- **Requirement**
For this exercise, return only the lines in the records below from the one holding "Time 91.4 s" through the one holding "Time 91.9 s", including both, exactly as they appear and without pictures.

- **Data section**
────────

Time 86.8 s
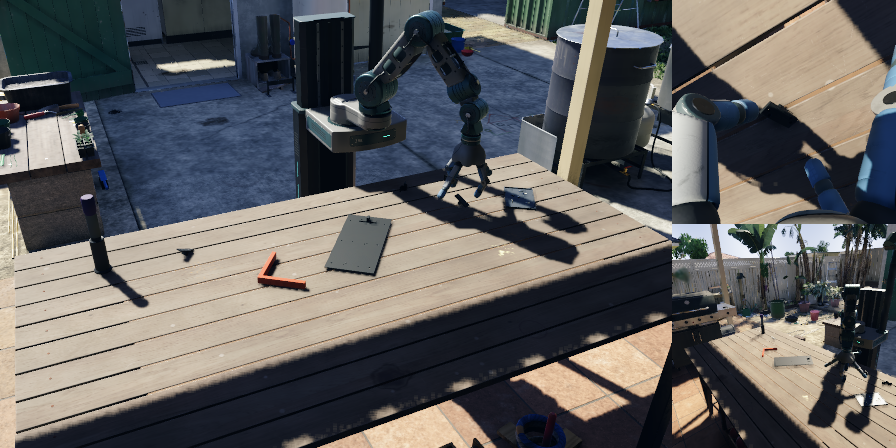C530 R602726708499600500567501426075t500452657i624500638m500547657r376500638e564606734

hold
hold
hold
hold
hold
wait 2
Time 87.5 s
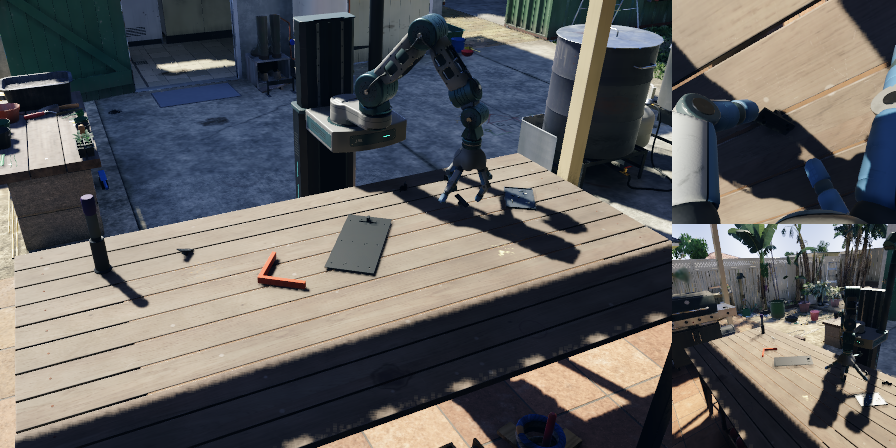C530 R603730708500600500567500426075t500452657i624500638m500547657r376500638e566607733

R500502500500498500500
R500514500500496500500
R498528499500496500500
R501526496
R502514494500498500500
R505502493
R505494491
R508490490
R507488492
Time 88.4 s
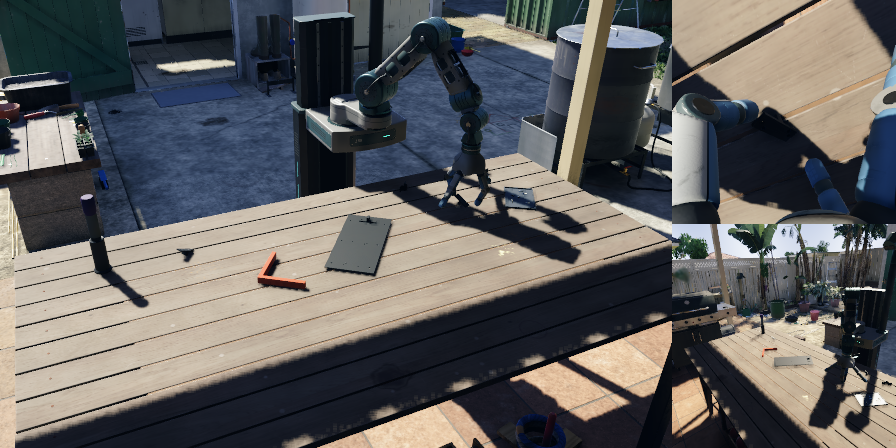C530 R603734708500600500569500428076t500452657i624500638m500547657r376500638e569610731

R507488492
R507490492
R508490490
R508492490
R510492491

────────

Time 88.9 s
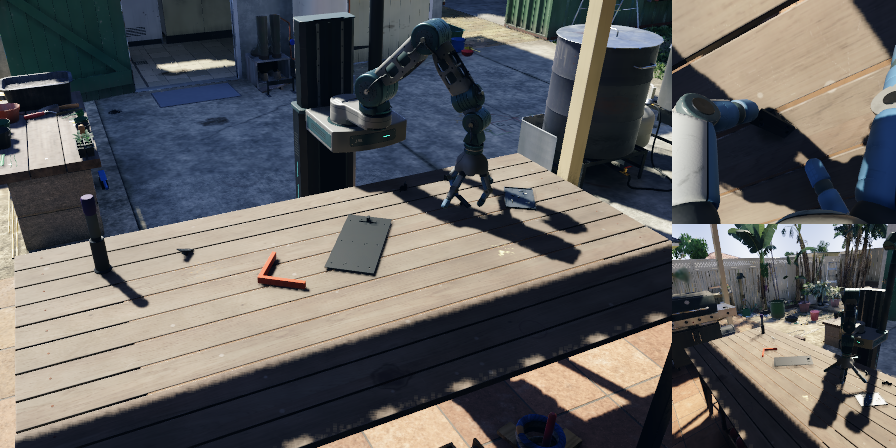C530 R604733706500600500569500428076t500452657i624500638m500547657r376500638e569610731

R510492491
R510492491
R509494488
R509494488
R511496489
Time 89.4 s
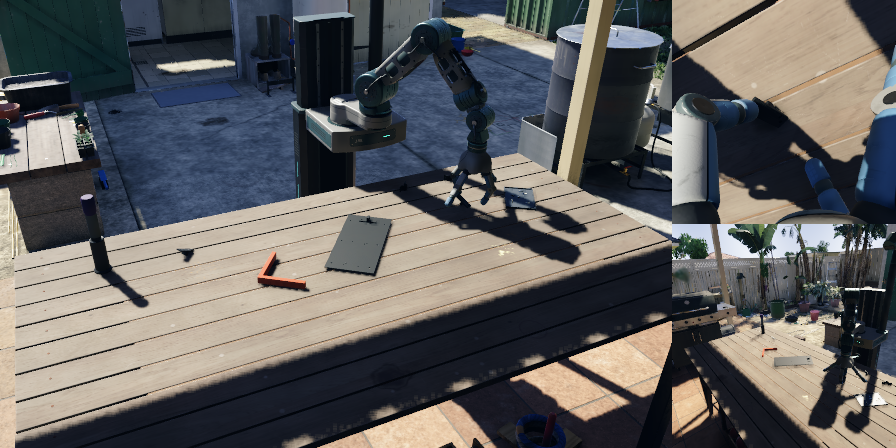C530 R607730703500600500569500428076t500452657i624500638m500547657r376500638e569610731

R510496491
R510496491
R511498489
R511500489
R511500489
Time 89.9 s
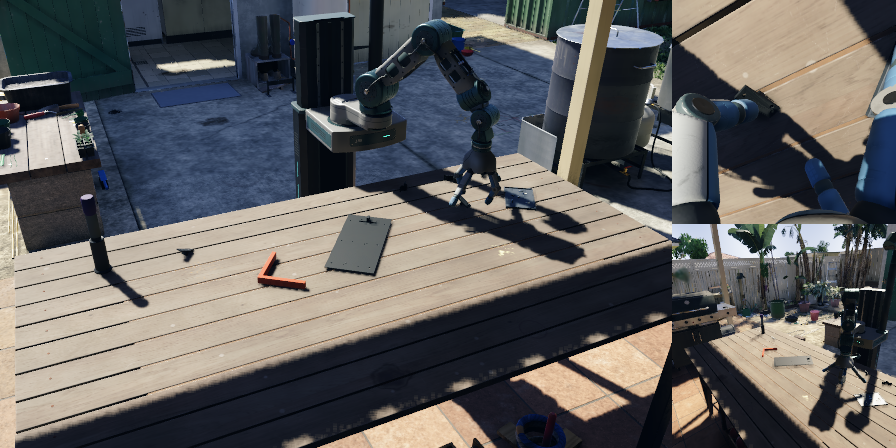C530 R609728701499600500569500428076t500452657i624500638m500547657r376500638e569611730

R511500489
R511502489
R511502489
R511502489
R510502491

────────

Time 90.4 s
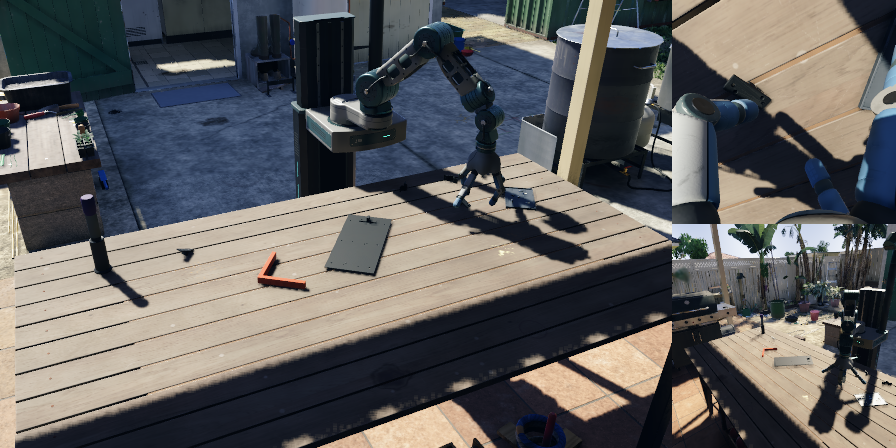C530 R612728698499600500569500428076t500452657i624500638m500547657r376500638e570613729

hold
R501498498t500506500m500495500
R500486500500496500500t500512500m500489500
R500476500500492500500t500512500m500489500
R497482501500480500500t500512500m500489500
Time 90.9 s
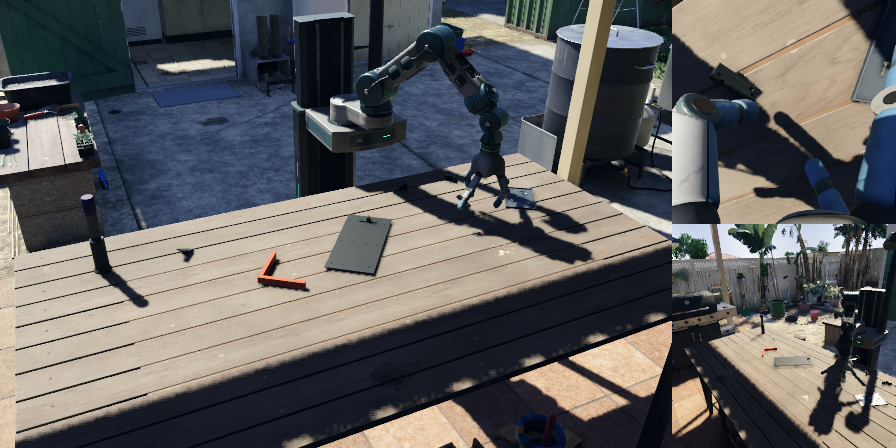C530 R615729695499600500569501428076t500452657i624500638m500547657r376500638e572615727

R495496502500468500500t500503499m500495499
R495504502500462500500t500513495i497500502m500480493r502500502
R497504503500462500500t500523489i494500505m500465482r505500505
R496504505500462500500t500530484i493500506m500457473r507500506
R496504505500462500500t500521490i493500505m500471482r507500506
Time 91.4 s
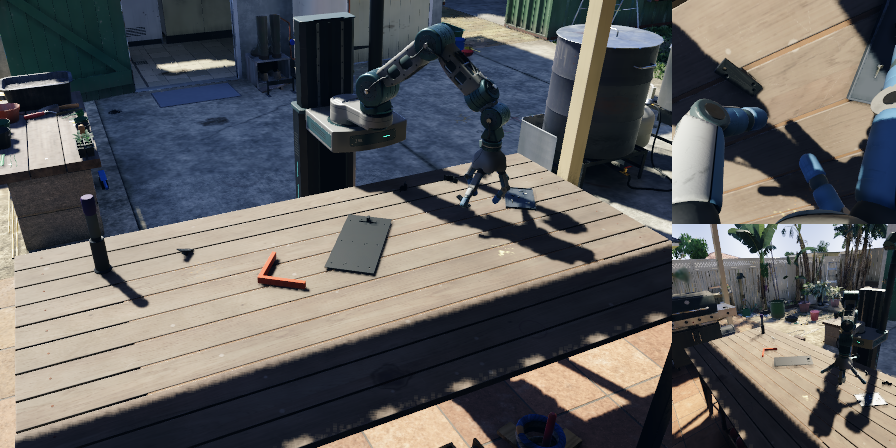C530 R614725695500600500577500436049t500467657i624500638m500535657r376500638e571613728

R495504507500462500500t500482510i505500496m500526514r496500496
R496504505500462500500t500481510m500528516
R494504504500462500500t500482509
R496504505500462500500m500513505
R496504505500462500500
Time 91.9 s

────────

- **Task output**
Time 91.4 s
C530 R614725695500600500577500436049t500467657i624500638m500535657r376500638e571613728

R495504507500462500500t500482510i505500496m500526514r496500496
R496504505500462500500t500481510m500528516
R494504504500462500500t500482509
R496504505500462500500m500513505
R496504505500462500500
Time 91.9 s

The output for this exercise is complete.